Friends of the University of Virginia:

We are deeply grateful to His Excellency, the Governor of Virginia, and
to the President of this University for their eloquent words of welcome. We
thank them sincerely for giving us the opportunity to be present at this
renowned institution as participants in this history-making celebration. On
this centennial occasion it is a privilege to speak for the colleges of Virginia.
We rejoice that our University, through a hundred years of activity, has
contributed so much to the educational development of the State, and has
furnished so many leaders to Virginia and the United States. We are deeply
grateful that its centenary does not mark old age and a decline, but a ripening
into vigorous youth, giving promise of a period of more useful activity
and of wise promotion of education in many fields.
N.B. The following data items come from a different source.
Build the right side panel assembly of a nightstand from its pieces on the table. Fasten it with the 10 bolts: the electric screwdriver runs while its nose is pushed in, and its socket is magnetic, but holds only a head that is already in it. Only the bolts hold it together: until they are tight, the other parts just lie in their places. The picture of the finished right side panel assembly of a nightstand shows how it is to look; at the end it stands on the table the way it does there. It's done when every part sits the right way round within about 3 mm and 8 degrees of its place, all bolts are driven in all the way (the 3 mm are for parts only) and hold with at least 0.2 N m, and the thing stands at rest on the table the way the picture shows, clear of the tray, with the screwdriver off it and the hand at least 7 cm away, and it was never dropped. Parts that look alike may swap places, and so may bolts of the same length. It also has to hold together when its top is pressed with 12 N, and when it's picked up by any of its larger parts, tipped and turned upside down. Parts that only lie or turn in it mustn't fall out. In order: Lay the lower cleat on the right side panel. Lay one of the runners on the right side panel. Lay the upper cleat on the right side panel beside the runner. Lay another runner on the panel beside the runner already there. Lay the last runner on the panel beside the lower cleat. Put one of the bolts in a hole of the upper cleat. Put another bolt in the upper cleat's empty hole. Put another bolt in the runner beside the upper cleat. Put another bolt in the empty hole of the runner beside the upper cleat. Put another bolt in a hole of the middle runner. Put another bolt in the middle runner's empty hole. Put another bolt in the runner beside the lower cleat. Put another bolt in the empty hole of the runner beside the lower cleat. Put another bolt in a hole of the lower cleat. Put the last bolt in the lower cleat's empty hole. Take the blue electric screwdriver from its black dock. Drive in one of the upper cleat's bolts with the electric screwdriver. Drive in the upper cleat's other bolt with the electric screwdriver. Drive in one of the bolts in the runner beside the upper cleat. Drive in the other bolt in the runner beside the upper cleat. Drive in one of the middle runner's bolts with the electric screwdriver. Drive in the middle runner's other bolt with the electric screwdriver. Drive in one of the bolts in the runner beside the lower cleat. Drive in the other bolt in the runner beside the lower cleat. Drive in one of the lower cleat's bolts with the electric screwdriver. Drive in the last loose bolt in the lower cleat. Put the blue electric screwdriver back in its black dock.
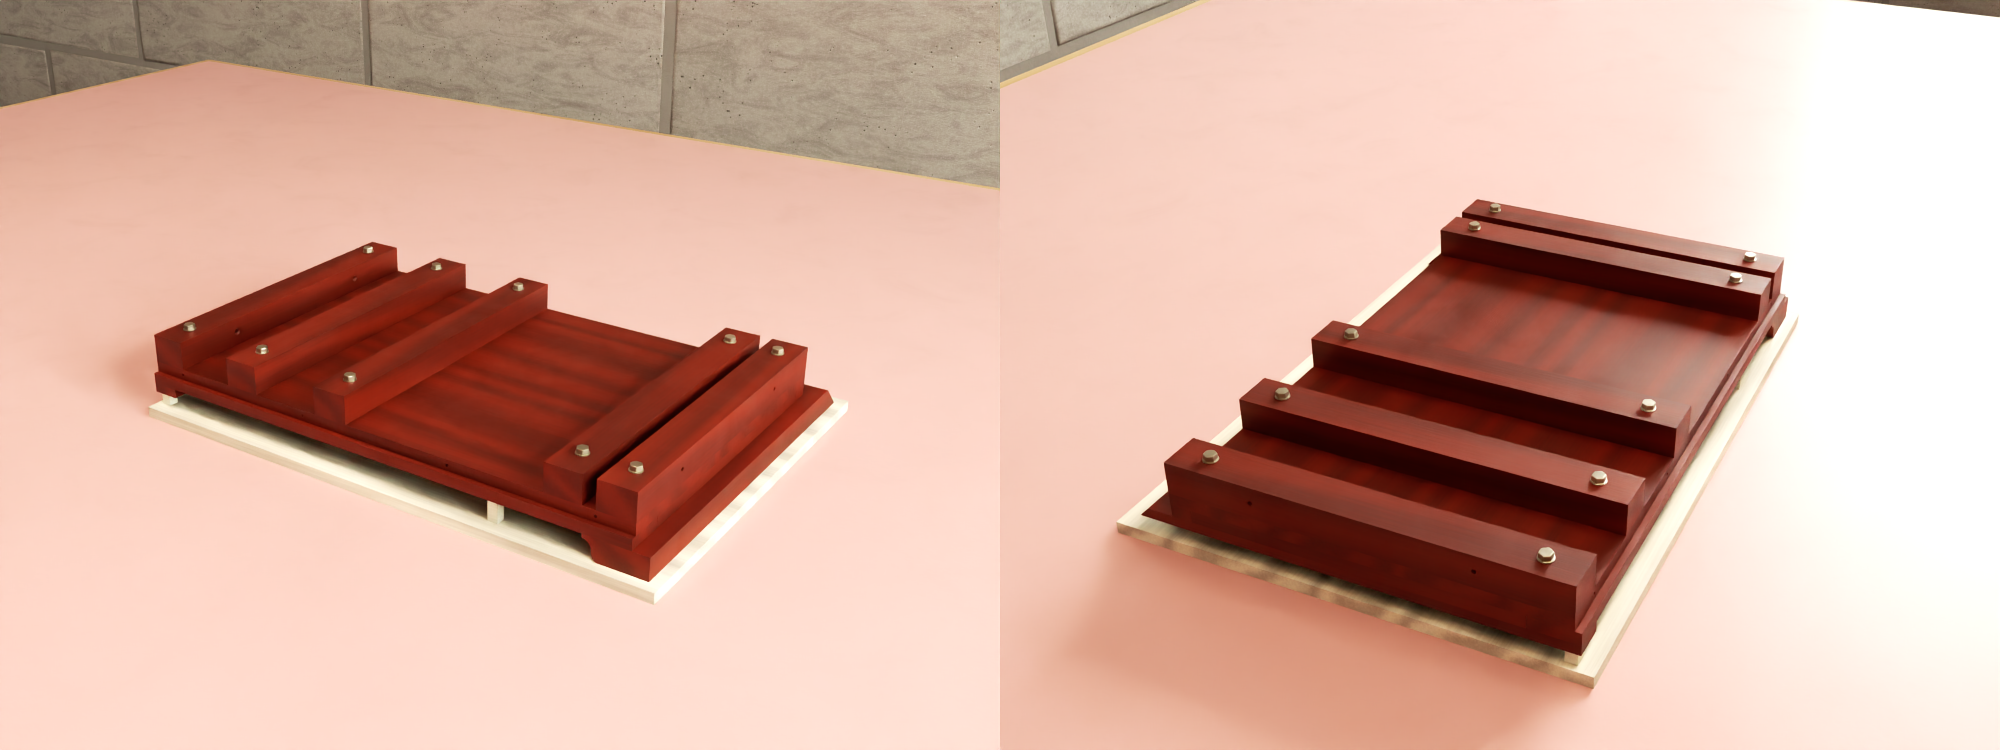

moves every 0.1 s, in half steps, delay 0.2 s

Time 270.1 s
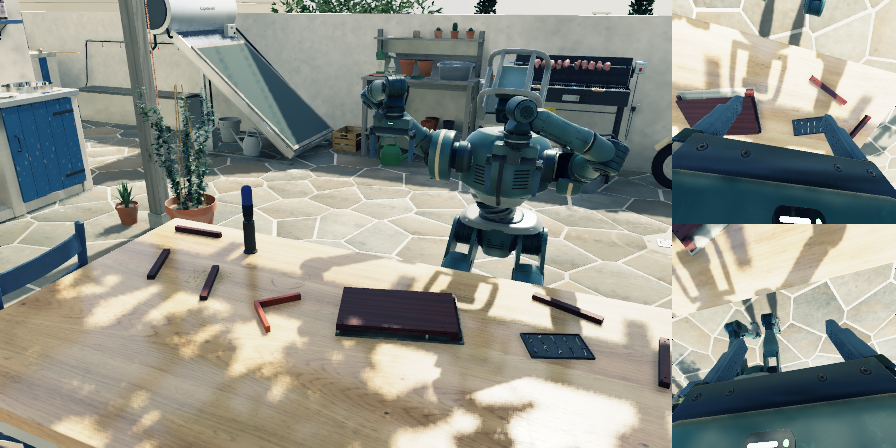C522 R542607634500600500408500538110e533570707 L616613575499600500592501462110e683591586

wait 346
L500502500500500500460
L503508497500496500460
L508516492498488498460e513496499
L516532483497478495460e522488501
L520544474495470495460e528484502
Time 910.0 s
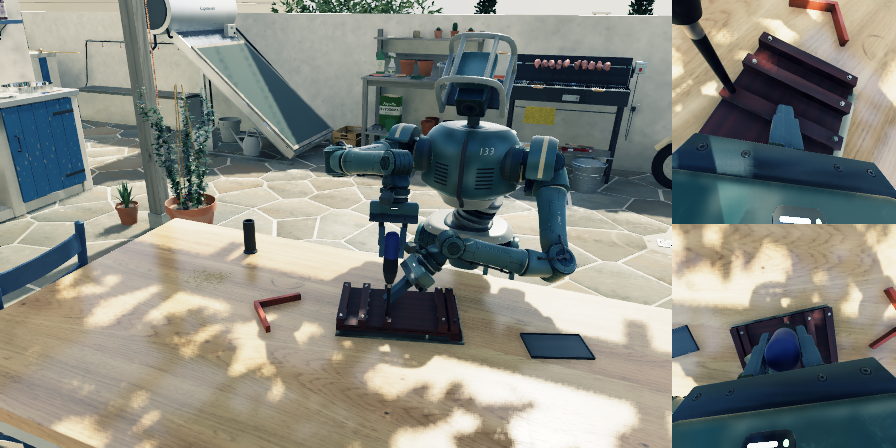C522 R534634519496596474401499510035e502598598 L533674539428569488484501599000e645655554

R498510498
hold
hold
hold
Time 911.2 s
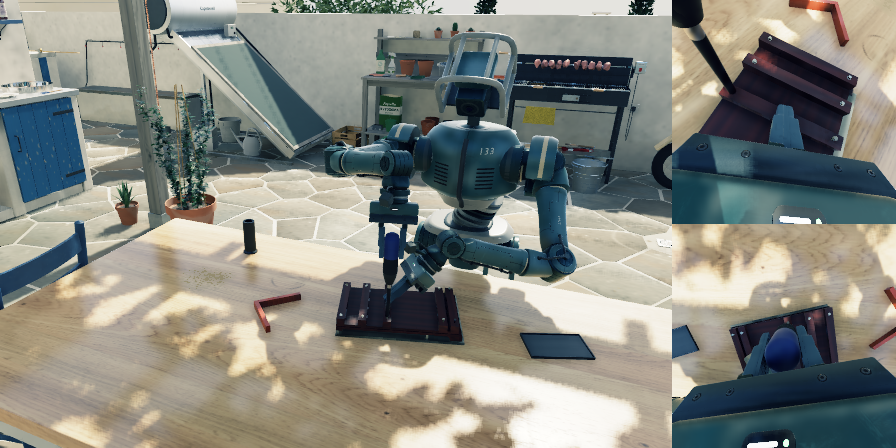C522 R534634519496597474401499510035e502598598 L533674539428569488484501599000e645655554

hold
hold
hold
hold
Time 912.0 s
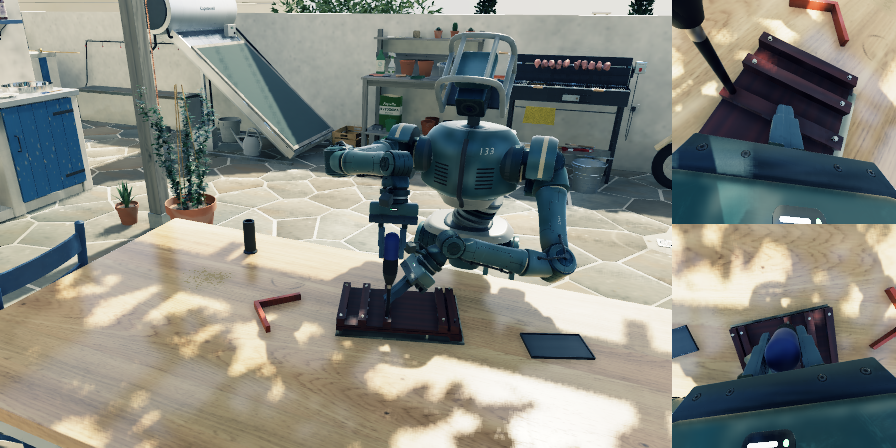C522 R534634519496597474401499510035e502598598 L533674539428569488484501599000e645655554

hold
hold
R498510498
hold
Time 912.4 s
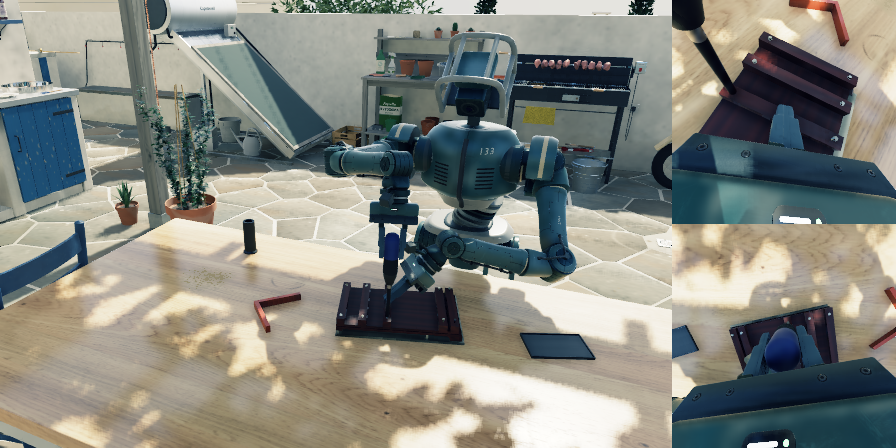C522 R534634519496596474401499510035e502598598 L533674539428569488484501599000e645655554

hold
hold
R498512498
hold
No words of mine can
depict the deep sense of pride that we have in this institution.

On such an occasion one can but think of educational conditions before
the founding of the University. At the opening of the Revolution there was
but one institution of higher learning in Virginia, the College of William and
Mary, then nearly one hundred years old. But with the Declaration of
Independence, an impetus was given to higher learning, for it was generally
thought that in a Republic all men participating in its affairs should be
trained for the performance of their rights as citizens. The further desire to
prepare men for service to the church and to society in general, resulted in
the beginnings of Hampden-Sidney in Prince Edward County, and Liberty
Hall at Lexington, later Washington College, and still later Washington
and Lee University. These three institutions, William and Mary, Hampden-Sidney,
and Washington and Lee are the only Virginia institutions of college
grade antedating the University of Virginia.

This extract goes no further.